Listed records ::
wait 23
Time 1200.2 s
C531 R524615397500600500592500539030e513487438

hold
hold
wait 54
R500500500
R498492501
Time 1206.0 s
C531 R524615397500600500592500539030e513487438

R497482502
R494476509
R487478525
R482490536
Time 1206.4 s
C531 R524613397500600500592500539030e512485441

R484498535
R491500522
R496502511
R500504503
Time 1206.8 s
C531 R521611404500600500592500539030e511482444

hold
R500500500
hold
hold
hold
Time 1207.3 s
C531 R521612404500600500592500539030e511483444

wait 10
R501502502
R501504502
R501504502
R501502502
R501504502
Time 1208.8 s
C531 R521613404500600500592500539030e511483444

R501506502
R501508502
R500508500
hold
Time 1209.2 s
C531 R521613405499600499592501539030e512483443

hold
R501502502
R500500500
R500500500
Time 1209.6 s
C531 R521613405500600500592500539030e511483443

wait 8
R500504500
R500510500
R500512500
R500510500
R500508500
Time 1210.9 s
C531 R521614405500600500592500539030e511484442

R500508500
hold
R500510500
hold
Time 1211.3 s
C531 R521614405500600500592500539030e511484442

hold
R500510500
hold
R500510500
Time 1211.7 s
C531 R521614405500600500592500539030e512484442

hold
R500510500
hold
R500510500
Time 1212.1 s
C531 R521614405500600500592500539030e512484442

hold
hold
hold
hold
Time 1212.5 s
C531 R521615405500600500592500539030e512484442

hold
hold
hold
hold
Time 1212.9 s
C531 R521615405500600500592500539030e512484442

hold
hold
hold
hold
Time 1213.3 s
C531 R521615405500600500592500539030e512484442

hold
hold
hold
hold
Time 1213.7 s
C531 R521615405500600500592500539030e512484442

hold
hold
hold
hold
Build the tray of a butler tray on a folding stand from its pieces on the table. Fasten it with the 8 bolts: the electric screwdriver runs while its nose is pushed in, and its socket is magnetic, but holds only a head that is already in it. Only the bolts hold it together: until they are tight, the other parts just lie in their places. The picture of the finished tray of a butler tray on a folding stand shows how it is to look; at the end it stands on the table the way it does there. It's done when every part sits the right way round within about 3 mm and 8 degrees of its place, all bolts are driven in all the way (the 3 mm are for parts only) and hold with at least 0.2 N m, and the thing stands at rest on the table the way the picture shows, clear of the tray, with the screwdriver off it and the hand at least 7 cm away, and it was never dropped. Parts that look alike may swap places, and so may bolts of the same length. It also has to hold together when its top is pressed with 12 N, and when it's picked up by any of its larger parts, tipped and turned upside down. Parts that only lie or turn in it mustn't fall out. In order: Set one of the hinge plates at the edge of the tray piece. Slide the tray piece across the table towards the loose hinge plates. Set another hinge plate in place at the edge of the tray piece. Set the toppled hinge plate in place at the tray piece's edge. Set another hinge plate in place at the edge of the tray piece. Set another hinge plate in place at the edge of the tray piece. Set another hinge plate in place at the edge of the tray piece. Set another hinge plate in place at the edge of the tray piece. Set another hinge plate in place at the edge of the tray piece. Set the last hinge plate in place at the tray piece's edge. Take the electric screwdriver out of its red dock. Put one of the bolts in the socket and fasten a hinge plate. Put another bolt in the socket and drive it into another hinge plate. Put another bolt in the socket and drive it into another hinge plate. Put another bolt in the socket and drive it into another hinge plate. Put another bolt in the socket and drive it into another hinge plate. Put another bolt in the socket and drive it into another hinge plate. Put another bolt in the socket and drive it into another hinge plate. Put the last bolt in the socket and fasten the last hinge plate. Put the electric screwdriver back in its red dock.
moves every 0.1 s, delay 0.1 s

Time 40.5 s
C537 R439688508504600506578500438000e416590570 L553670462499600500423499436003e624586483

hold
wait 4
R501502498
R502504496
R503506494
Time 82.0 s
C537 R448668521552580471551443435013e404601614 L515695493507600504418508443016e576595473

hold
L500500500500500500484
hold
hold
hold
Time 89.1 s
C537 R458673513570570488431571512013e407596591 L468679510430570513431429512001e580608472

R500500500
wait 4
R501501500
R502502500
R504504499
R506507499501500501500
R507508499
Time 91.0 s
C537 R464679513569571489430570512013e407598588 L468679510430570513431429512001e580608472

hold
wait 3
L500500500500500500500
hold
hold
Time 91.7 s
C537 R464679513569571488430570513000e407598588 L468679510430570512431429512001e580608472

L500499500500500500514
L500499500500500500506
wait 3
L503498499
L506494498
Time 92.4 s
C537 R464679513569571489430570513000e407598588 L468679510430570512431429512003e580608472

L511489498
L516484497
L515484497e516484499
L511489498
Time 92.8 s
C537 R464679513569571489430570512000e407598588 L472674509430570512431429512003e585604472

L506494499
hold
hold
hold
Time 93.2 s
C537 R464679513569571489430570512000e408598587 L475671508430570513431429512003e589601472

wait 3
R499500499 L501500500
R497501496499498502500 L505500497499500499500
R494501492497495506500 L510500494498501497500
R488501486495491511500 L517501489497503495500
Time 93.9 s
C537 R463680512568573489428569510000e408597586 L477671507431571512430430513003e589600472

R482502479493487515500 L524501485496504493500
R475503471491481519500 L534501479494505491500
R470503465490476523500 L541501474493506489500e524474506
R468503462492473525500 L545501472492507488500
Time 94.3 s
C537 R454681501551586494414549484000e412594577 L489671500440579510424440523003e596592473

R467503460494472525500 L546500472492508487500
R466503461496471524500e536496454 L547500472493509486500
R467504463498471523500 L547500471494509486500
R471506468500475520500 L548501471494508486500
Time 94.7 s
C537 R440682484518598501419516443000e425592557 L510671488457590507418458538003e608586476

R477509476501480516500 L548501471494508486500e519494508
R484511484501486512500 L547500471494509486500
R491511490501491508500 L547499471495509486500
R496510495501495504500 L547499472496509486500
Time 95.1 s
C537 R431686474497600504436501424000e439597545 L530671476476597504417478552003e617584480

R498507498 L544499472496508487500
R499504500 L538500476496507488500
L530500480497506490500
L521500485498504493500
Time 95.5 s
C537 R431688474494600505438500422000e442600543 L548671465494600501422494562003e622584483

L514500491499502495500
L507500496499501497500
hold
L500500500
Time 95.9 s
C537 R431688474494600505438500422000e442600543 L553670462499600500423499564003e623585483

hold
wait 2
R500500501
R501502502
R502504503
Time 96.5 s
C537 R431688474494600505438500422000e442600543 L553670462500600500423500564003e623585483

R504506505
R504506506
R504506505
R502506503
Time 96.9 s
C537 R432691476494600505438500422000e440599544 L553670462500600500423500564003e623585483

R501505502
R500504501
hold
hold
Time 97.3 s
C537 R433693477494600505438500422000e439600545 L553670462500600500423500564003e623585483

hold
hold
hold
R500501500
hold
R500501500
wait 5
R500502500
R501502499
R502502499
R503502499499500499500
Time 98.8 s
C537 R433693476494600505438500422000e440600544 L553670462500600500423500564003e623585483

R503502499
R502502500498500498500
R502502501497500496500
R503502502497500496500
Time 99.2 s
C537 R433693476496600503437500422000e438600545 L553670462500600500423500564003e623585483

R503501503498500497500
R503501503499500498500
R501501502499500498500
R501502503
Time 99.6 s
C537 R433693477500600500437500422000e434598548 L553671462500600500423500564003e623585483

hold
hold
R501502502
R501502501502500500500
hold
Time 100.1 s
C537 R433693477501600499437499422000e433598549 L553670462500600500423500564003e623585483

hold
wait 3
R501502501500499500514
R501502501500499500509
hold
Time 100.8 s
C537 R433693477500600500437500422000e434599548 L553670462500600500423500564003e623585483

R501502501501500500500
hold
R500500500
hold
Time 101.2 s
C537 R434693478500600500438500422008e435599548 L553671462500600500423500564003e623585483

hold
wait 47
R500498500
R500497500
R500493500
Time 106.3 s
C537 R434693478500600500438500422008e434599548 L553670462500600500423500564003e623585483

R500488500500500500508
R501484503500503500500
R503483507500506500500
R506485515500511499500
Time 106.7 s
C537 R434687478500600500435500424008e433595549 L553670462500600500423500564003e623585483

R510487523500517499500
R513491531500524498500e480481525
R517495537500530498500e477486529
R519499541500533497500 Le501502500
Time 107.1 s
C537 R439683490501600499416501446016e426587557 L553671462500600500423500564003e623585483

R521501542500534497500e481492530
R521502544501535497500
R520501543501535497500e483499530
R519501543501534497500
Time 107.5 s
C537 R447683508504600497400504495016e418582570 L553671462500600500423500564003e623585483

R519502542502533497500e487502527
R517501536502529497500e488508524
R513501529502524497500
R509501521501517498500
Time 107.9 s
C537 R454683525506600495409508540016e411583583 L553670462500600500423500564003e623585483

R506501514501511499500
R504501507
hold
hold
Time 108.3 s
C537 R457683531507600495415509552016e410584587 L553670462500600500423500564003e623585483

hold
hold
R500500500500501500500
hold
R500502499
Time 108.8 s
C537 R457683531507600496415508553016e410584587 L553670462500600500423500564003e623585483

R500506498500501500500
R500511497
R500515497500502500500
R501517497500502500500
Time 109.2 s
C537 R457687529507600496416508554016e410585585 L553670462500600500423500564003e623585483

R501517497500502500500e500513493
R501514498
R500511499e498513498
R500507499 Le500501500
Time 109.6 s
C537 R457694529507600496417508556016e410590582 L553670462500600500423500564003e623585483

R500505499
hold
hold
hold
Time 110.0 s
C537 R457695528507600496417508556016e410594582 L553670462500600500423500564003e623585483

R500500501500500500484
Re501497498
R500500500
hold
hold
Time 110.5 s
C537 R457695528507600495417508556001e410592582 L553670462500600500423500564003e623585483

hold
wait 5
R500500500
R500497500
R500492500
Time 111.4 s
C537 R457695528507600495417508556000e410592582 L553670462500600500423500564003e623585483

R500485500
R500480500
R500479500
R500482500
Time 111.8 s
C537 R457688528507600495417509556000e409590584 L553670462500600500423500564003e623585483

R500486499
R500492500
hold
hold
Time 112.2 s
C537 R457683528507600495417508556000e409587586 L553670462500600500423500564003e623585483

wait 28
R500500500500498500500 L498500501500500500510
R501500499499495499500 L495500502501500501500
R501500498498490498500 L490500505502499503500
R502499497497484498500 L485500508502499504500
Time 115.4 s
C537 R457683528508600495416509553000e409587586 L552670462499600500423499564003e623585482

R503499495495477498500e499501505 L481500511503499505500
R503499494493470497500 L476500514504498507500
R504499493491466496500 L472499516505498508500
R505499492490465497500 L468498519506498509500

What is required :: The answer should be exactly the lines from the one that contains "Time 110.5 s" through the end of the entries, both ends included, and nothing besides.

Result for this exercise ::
Time 110.5 s
C537 R457695528507600495417508556001e410592582 L553670462500600500423500564003e623585483

hold
wait 5
R500500500
R500497500
R500492500
Time 111.4 s
C537 R457695528507600495417508556000e410592582 L553670462500600500423500564003e623585483

R500485500
R500480500
R500479500
R500482500
Time 111.8 s
C537 R457688528507600495417509556000e409590584 L553670462500600500423500564003e623585483

R500486499
R500492500
hold
hold
Time 112.2 s
C537 R457683528507600495417508556000e409587586 L553670462500600500423500564003e623585483

wait 28
R500500500500498500500 L498500501500500500510
R501500499499495499500 L495500502501500501500
R501500498498490498500 L490500505502499503500
R502499497497484498500 L485500508502499504500
Time 115.4 s
C537 R457683528508600495416509553000e409587586 L552670462499600500423499564003e623585482

R503499495495477498500e499501505 L481500511503499505500
R503499494493470497500 L476500514504498507500
R504499493491466496500 L472499516505498508500
R505499492490465497500 L468498519506498509500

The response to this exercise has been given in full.